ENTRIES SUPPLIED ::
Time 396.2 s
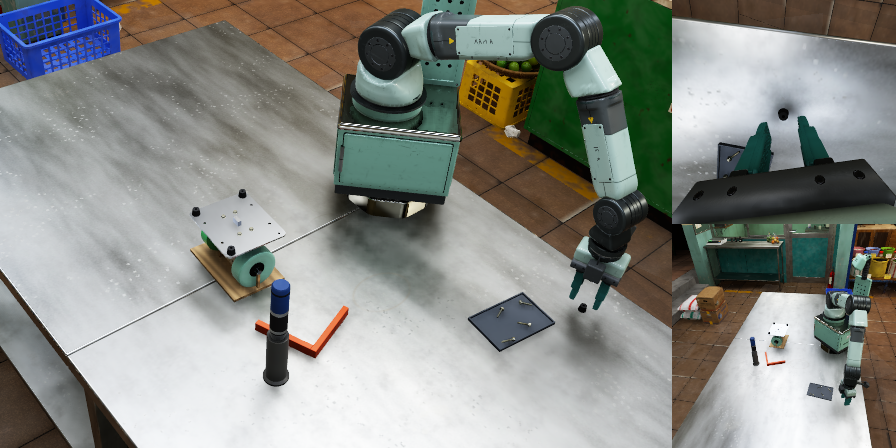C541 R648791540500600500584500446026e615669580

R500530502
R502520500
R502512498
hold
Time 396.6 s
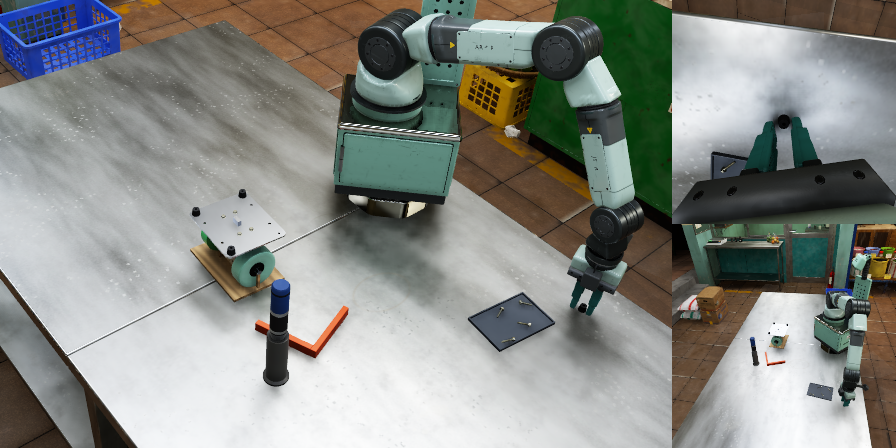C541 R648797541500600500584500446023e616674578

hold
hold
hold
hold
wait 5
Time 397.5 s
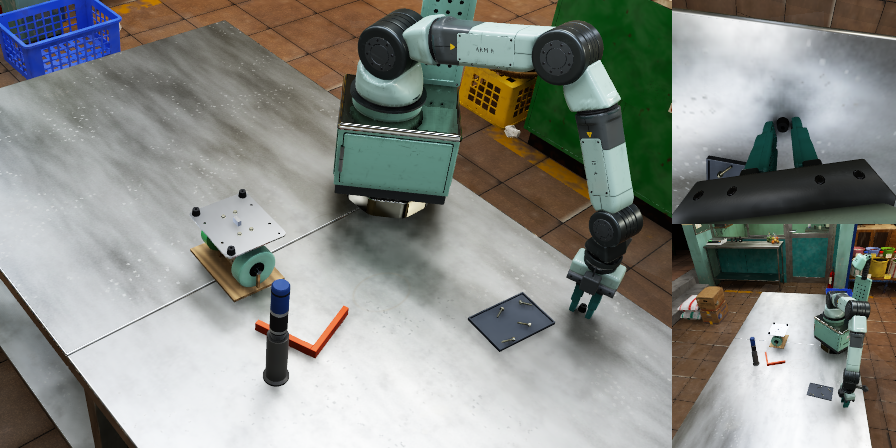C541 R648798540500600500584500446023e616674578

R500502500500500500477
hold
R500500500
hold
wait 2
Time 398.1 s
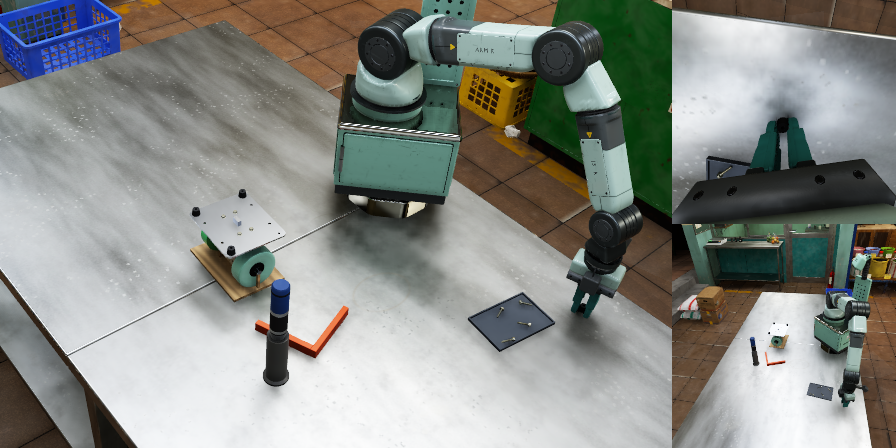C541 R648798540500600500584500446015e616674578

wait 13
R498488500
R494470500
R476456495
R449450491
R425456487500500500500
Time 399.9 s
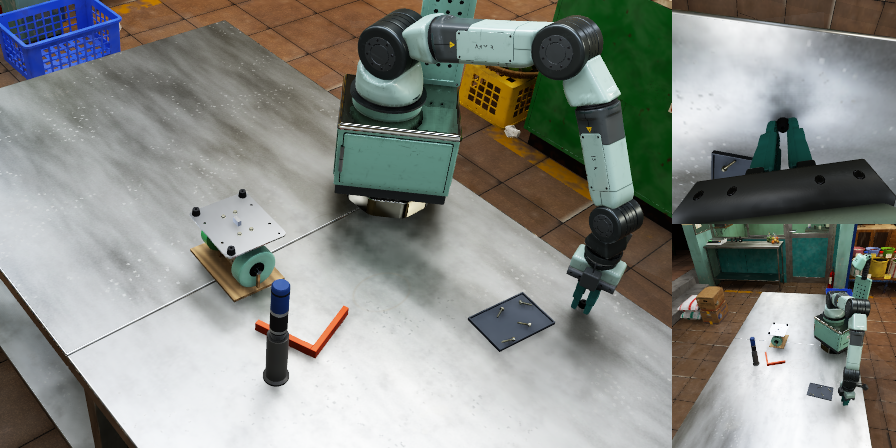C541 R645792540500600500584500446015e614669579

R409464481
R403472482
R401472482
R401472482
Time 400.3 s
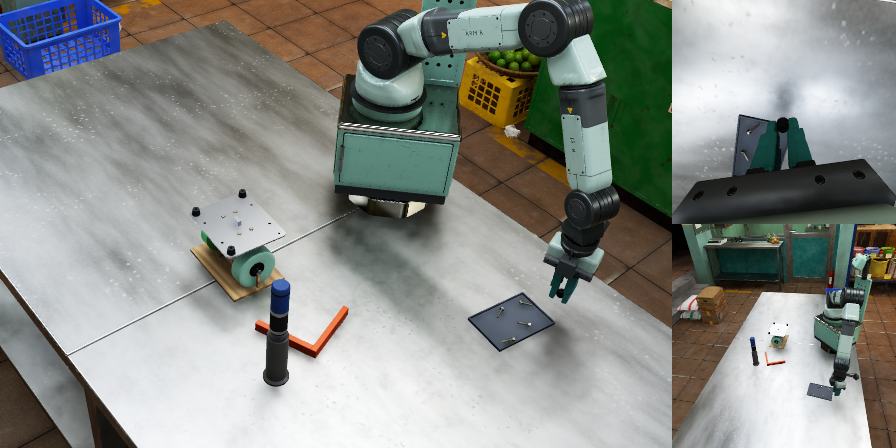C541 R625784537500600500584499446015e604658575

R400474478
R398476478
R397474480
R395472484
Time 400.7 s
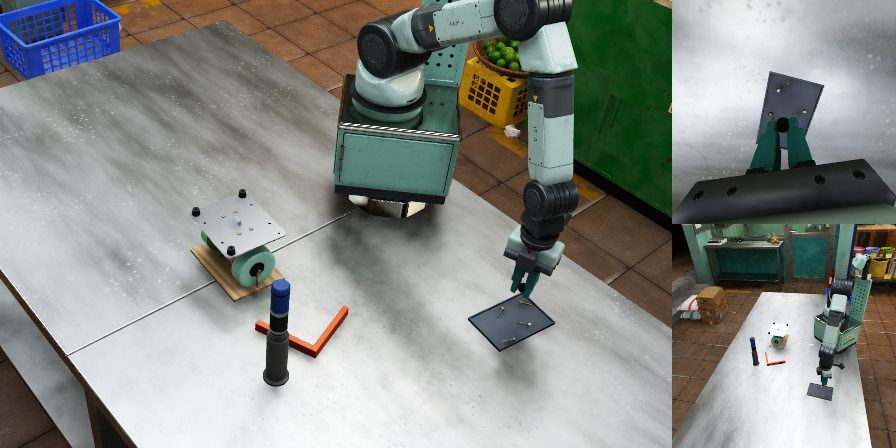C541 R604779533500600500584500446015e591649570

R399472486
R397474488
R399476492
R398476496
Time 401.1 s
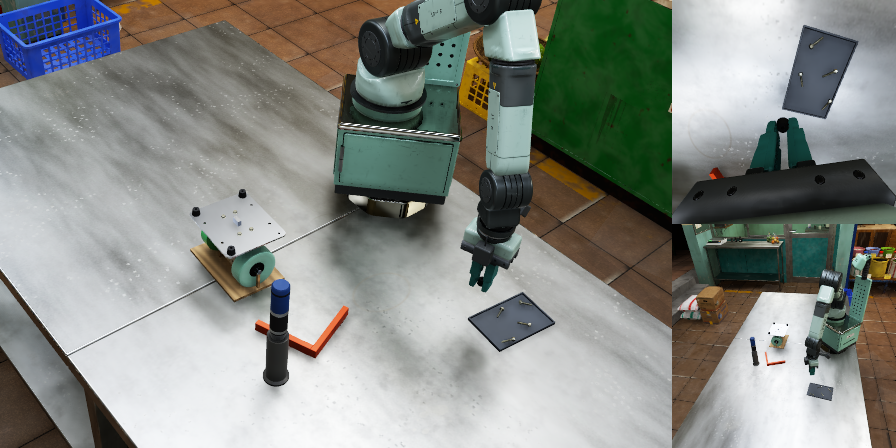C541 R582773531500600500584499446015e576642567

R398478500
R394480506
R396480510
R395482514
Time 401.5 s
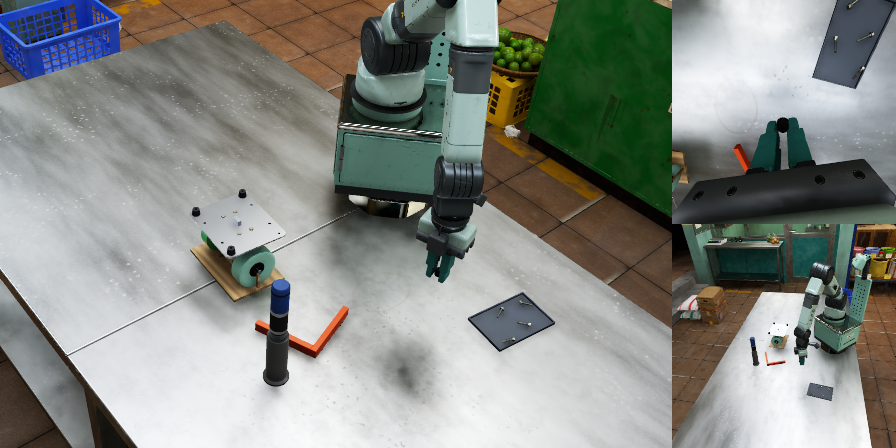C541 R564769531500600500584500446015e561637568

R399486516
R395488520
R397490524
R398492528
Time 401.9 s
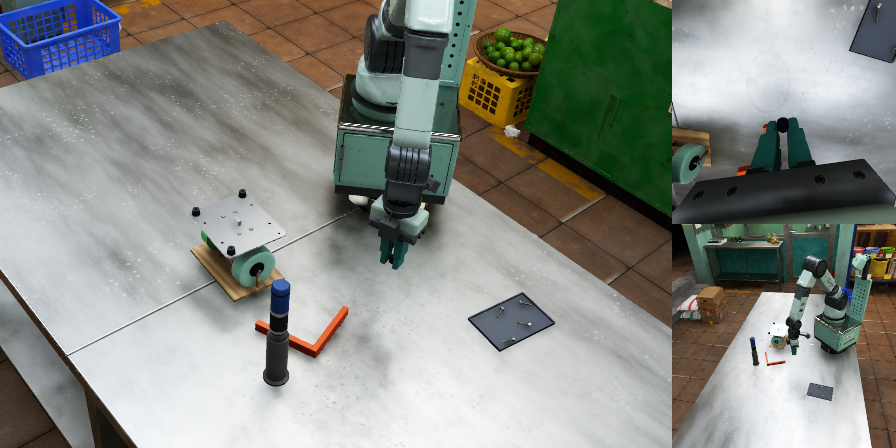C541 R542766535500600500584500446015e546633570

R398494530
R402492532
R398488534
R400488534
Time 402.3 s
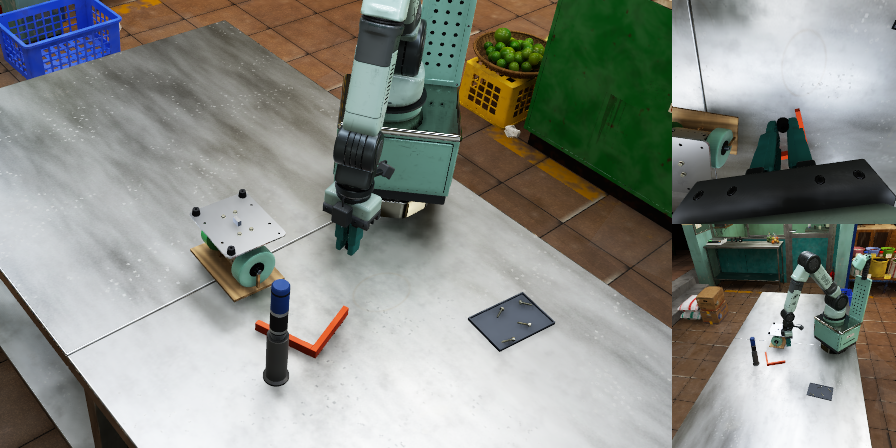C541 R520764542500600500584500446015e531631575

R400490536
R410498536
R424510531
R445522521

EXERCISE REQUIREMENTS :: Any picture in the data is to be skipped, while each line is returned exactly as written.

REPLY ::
Time 396.2 s
C541 R648791540500600500584500446026e615669580

R500530502
R502520500
R502512498
hold
Time 396.6 s
C541 R648797541500600500584500446023e616674578

hold
hold
hold
hold
wait 5
Time 397.5 s
C541 R648798540500600500584500446023e616674578

R500502500500500500477
hold
R500500500
hold
wait 2
Time 398.1 s
C541 R648798540500600500584500446015e616674578

wait 13
R498488500
R494470500
R476456495
R449450491
R425456487500500500500
Time 399.9 s
C541 R645792540500600500584500446015e614669579

R409464481
R403472482
R401472482
R401472482
Time 400.3 s
C541 R625784537500600500584499446015e604658575

R400474478
R398476478
R397474480
R395472484
Time 400.7 s
C541 R604779533500600500584500446015e591649570

R399472486
R397474488
R399476492
R398476496
Time 401.1 s
C541 R582773531500600500584499446015e576642567

R398478500
R394480506
R396480510
R395482514
Time 401.5 s
C541 R564769531500600500584500446015e561637568

R399486516
R395488520
R397490524
R398492528
Time 401.9 s
C541 R542766535500600500584500446015e546633570

R398494530
R402492532
R398488534
R400488534
Time 402.3 s
C541 R520764542500600500584500446015e531631575

R400490536
R410498536
R424510531
R445522521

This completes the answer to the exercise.